Verifica-se que as empresas são as principais fontes de informação sobre a legislação para as cooperativas e comunidades, especialmente, no que diz respeito aos acordos de repartição de benefícios, refletindo uma assimetria significativa na distribuição do conhecimento. A predominância de informações provenientes das empresas na orientação das cooperativas e comunidades pode gerar interpretações imprecisas ou incompletas acerca dos direitos legais dos cooperados, particularmente, no que tange aos benefícios decorrentes do uso da biodiversidade. A ausência de uma mediação eficaz por parte de instituições públicas enfraquece a capacidade das comunidades em questionar ou renegociar condições desvantajosas, perpetuando uma dinâmica de assimetria.

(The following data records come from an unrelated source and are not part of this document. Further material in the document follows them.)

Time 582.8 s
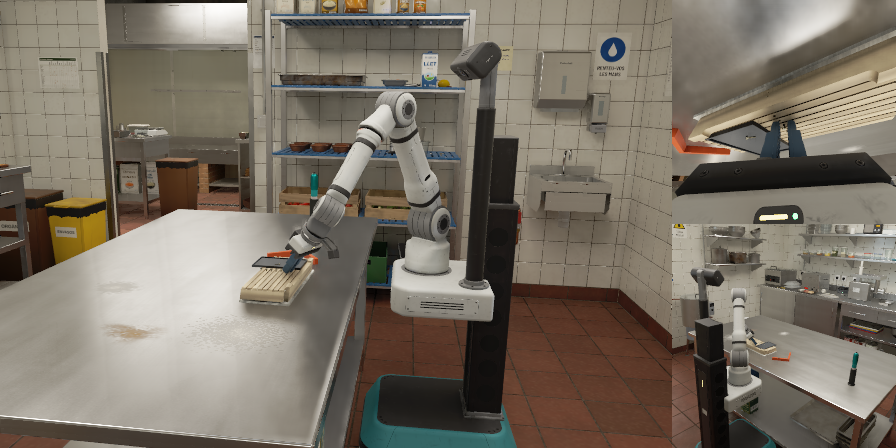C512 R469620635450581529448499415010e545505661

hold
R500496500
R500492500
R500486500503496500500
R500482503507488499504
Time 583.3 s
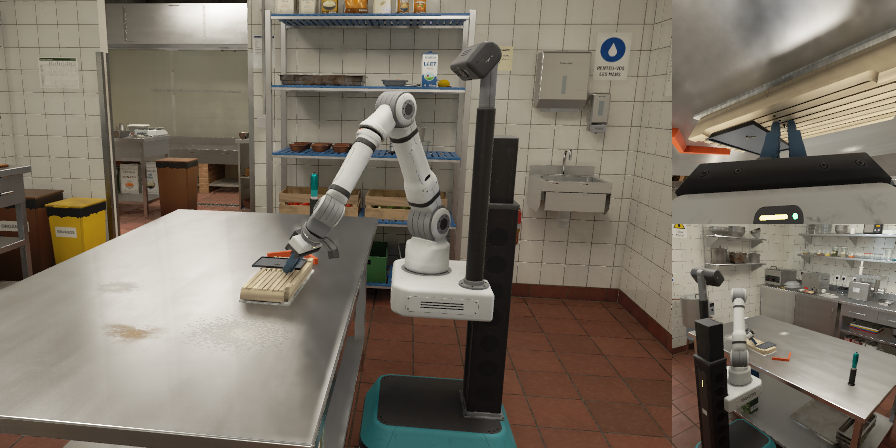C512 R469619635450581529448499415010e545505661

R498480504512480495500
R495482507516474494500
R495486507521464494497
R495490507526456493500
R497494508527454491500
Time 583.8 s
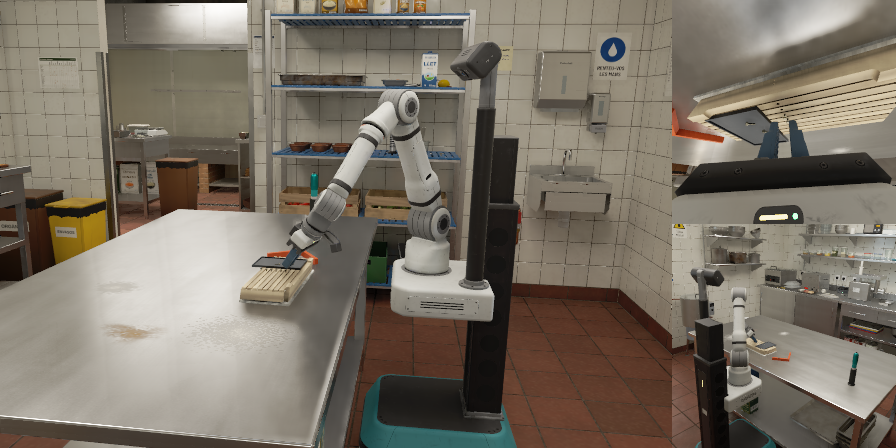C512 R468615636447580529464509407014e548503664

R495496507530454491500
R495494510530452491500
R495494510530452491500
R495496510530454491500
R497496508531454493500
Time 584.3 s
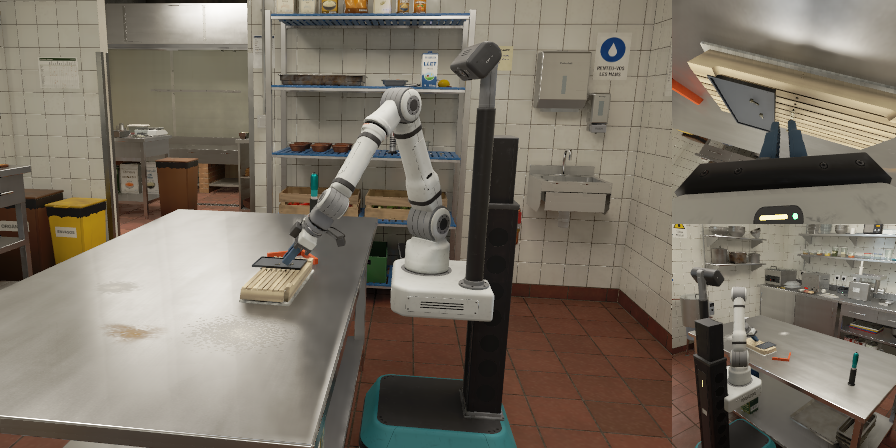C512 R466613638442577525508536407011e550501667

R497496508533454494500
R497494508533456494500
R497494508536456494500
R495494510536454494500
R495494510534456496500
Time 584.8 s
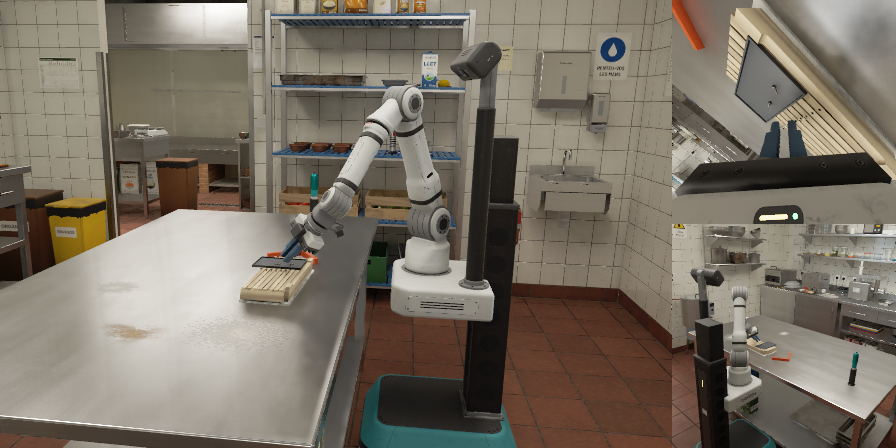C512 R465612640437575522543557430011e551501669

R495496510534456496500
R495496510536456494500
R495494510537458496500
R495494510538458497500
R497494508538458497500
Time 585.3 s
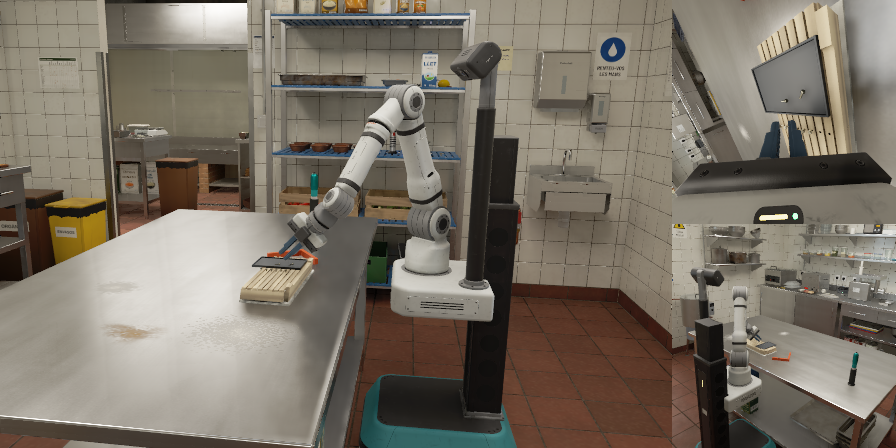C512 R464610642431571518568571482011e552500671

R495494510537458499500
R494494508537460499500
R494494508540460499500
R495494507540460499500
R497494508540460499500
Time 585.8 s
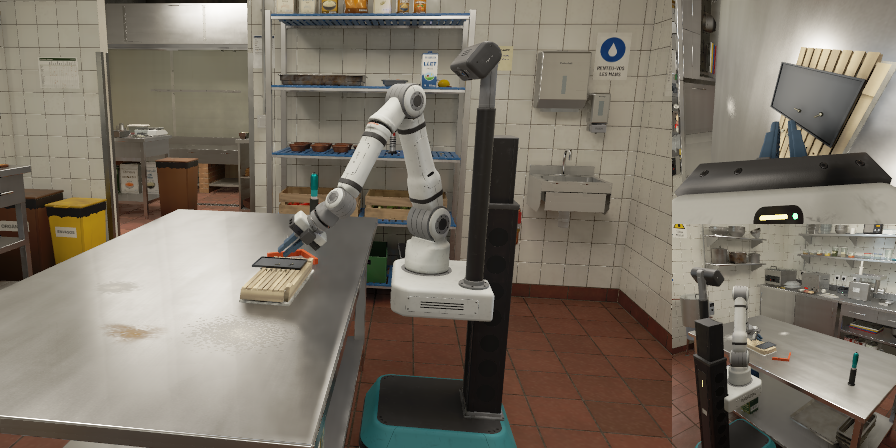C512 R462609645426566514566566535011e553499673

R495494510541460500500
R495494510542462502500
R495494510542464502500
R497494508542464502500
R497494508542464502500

Além disso, essa falta de fontes alternativas de informação contribui para a invisibilidade das especificidades da legislação que distingue os detentores de conhecimento tradicional associado de simples fornecedores de matéria-prima (Santilli, 2005; Sousa et al., 2018). A compreensão limitada dos direitos assegurados no marco legal impede que as cooperativas e comunidades exerçam uma participação ativa e informada nas negociações, resultando em uma situação em que as empresas mantêm um controle substancial sobre o processo de repartição de benefícios.
A ausência de interpretações jurídicas independentes e críticas fragiliza a gestão de recursos naturais e a repartição de benefícios. Sob a ótica da economia institucional, Williamson (1985) destaca que relações contratuais estabelecidas em ambientes marcados por assimetrias de informação e capacidades organizacionais desiguais tendem a ampliar riscos de dependência e oportunismo econômico. Tal dinâmica torna-se particularmente relevante nos acordos de repartição de benefícios envolvendo cooperativas agroextrativistas e empresas privadas.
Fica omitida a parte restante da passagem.